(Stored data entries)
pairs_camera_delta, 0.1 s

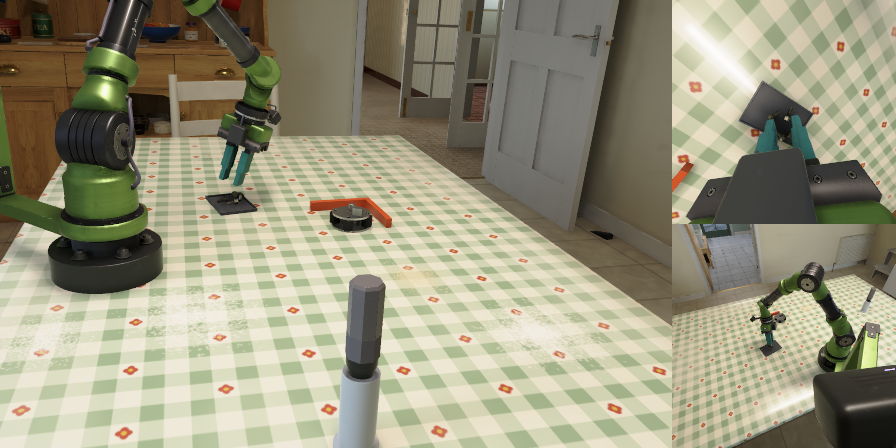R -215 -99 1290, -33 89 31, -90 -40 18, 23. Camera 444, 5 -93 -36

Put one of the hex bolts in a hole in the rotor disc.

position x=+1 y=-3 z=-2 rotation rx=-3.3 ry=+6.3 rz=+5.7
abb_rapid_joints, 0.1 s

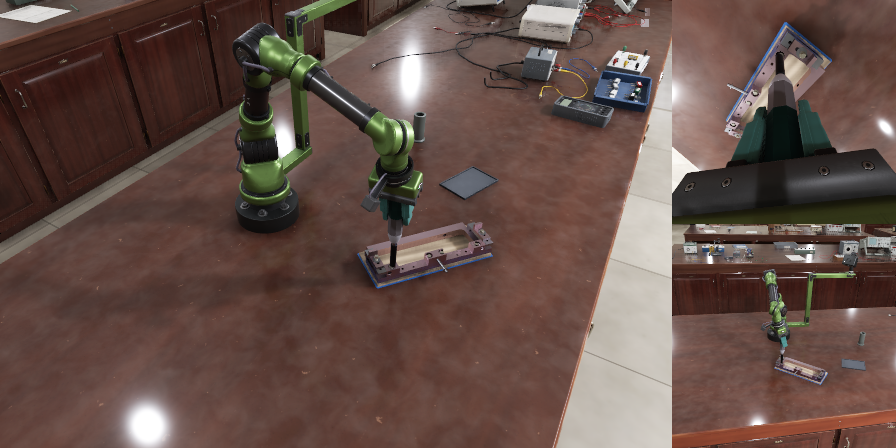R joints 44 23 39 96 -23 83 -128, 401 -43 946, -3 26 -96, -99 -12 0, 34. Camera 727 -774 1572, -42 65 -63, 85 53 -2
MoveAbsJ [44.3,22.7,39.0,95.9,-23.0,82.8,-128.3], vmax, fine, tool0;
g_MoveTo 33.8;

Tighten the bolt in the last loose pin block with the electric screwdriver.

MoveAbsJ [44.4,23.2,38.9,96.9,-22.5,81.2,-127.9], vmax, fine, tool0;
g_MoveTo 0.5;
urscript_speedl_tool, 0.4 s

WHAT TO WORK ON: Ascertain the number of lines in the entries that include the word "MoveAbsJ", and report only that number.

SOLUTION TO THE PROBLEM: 2